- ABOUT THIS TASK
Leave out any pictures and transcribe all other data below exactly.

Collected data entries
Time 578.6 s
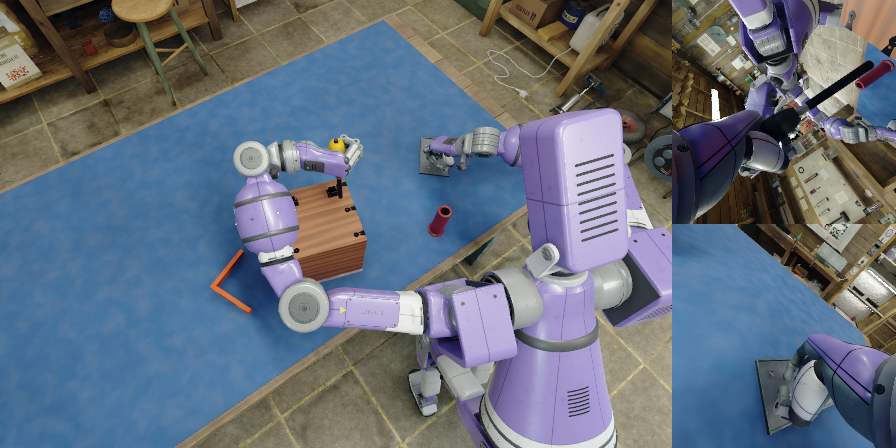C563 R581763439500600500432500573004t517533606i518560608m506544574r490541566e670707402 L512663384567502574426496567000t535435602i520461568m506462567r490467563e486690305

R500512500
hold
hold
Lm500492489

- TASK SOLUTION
Time 578.6 s
C563 R581763439500600500432500573004t517533606i518560608m506544574r490541566e670707402 L512663384567502574426496567000t535435602i520461568m506462567r490467563e486690305

R500512500
hold
hold
Lm500492489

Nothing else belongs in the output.